In: Economics
1. why Federal Reserve was created, 2. The organization of Federal Reserve, 3. The role of the Federal Reserve in Monetary Policy. You paper has to include references.
1. The US central bank is the Federal Reserve System, also referred to as the Federal Reserve or simply "the Fed." The Congress established it to provide a healthier, more efficient, and more secure monetary and financial system for the country.
2. The Board of Governors is the regional portion of the federal reserve system, also known as the Federal Reserve Board. The Board is made up of the seven Governors appointed by the President and confirmed by the Senate. Governors serve 14-year terms that are phased over time to ensure stability and continuity. The Chairman and Vice-Chairman shall be named for a period of four years and may be reappointed subject to a term limit. Under the general supervision of the Board of Governors a network of 12 Federal Reserve Banks and 24 branches make up the Federal Reserve System. Reserve Banks are the central bank's working arms.

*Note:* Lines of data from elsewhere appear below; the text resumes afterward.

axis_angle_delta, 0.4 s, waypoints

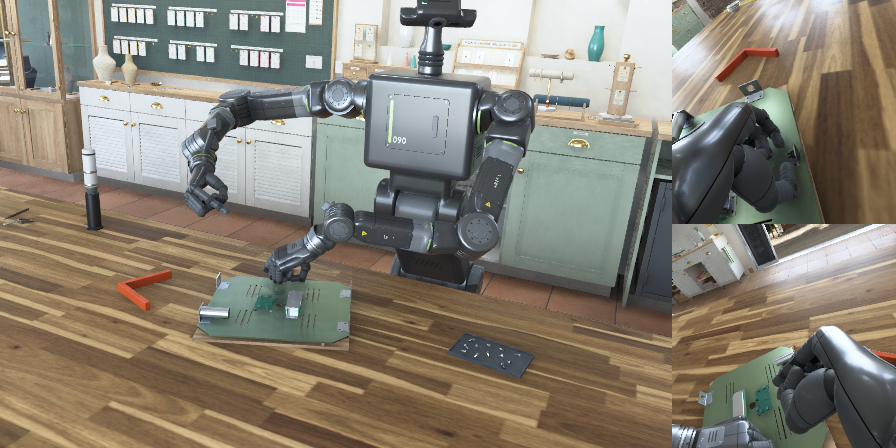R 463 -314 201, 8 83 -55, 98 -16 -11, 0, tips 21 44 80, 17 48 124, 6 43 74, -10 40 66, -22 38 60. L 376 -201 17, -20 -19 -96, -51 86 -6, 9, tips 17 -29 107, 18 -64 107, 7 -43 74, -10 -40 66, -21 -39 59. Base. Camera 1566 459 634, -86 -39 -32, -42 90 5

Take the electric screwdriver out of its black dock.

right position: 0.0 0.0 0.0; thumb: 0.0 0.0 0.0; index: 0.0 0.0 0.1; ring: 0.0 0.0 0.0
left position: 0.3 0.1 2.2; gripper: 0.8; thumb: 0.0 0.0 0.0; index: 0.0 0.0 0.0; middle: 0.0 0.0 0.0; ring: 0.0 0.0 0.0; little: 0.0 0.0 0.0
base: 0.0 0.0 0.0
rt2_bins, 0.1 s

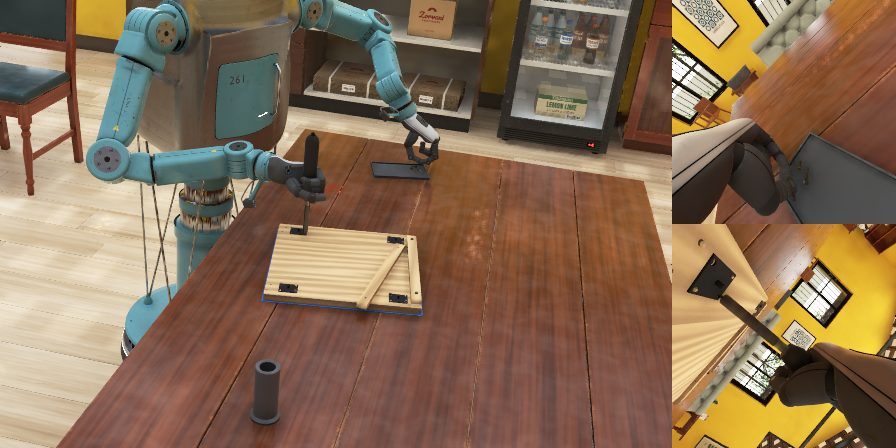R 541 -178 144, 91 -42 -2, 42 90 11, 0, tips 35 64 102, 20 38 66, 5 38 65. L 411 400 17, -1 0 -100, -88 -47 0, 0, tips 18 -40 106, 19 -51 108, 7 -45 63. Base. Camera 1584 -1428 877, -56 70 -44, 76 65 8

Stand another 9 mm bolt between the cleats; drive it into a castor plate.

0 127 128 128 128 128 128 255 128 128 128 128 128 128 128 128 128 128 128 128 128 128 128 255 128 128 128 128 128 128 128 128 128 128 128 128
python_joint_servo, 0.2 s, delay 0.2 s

Of the 8,039 commercial banks in the United States, nearly 38 per cent are part of the Federal Reserve System. National banks must be members; banks chartered by the State can join if they meet certain requirements. Member banks are Reserve Bank stockholders in their District and are expected to keep 3 percent of their capital as a stock in their Reserve Banks as well. The Federal Open Market Committee, or FOMC, is the body that determines monetary policy for the Fed. It is responsible for formulating a strategy aimed at promoting stable prices and economic development. To put it clearly, the FOMC manages the money supply to the economy.
3. Monetary policy in the US requires the actions and communications of the Federal Reserve to encourage full jobs, stable inflation, and reasonable long-term interest rates — the three economic objectives that Congress has directed the Federal Reserve to follow.
The Federal Reserve implements monetary policy for the nation by controlling the level of short-term interest rates and by affecting the economy's overall availability and cost of credit. Monetary policy has a direct effect on short-term interest rates; it has an indirect influence on longer-term interest rates, currency exchange rates, stock prices and other assets, and thereby income. Full sustainable employment is the highest level of jobs the economy can achieve while maintaining a steady rate of inflation.
Costs are considered stable when customers and companies do not think about rising or dropping costs while making plans, or when investing or lending for long periods of time. Long-term interest rates remain at moderate levels as markets are stable and the objectives of price stability and low long-term interest rates go together.